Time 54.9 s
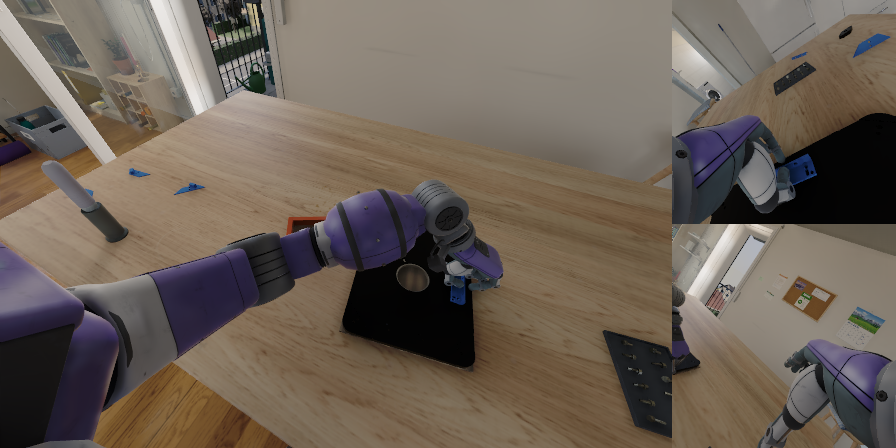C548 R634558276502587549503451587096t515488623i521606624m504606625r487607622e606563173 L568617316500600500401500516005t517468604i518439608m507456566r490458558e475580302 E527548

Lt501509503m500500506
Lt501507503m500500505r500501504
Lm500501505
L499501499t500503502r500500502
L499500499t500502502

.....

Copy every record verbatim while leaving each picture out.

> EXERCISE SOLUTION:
Time 54.9 s
C548 R634558276502587549503451587096t515488623i521606624m504606625r487607622e606563173 L568617316500600500401500516005t517468604i518439608m507456566r490458558e475580302 E527548

Lt501509503m500500506
Lt501507503m500500505r500501504
Lm500501505
L499501499t500503502r500500502
L499500499t500502502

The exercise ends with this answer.